ClemencyBM, ThompsonJJ, LindstromHA, GurienS, JaisonBA, Grates-SciarrinoAA. Frequency of Manuscript Publication Following Presentation of EMS Abstracts at National Meetings. Prehosp Disaster Med. 2014;29(3):1-5.
High-dose intravenous nitroglycerin is a common in-hospital treatment for respiratory distress due to congestive heart failure (CHF) with hypertension. Intravenous (IV) nitroglycerin administration is impractical in the prehospital setting. In 2011, a new regional Emergency Medical Services (EMS) protocol was introduced allowing advanced providers to treat CHF with high-dose oral nitroglycerin. The protocol calls for patients to be treated with two sublingual tabs (0.8 mg) when systolic blood pressure (SBP) was >160 mm Hg, or three sublingual tabs (1.2 mg) when SBP was >200 mm Hg, every five minutes as needed.
Hypothesis/Problem
To assess the protocol's safety, the incidence of hypotension following prehospital administration of multiple simultaneous nitroglycerin (MSN) tabs by EMS providers was studied.
Methods
This study was a retrospective cohort study of patients from a single commercial EMS agency over a 6-month period.
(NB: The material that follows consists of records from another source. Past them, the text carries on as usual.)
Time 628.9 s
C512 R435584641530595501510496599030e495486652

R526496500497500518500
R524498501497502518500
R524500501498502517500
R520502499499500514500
Records from patients with at least one administration of MSN were reviewed. For each administration, the first documented vital signs pre- and post-administration were compared. Administrations were excluded if pre- or post-administration vital signs were missing.
Results
One hundred case-patients had at least one MSN administration by an advanced provider during the study period. Twenty-five case-patients were excluded due to incomplete vital signs. Seventy-five case-patients with 95 individual MSN administrations were included for analysis. There were 65 administrations of two tabs, 29 administrations of three tabs, and one administration of four tabs. The mean change in SBP following MSN was -14.7 mm Hg (SD = 30.7; range, +59 to -132). Three administrations had documented systolic hypotension in the post-administration vital signs (97/71, 78/50 and 66/47). All three patients were over 65 years old, were administered two tabs, had documented improved respiratory status, and had repeat SBP of at least 100. The incidence of hypotension following MSN administration was 3.2%.
Discussion
High-dose oral nitroglycerin administration is a practical alternative to IV nitroglycerin in the prehospital setting when administered by advanced providers. The prehospital protocol for high dose oral nitroglycerin was demonstrated to be safe in the cohort of patients studied. Limitations of the study include the relatively small sample size and the inability to identify hypotension that may have occurred following the cessation of data collection in the field.
Conclusion
Hypotension was rare and self-limited in prehospital patients receiving MSN.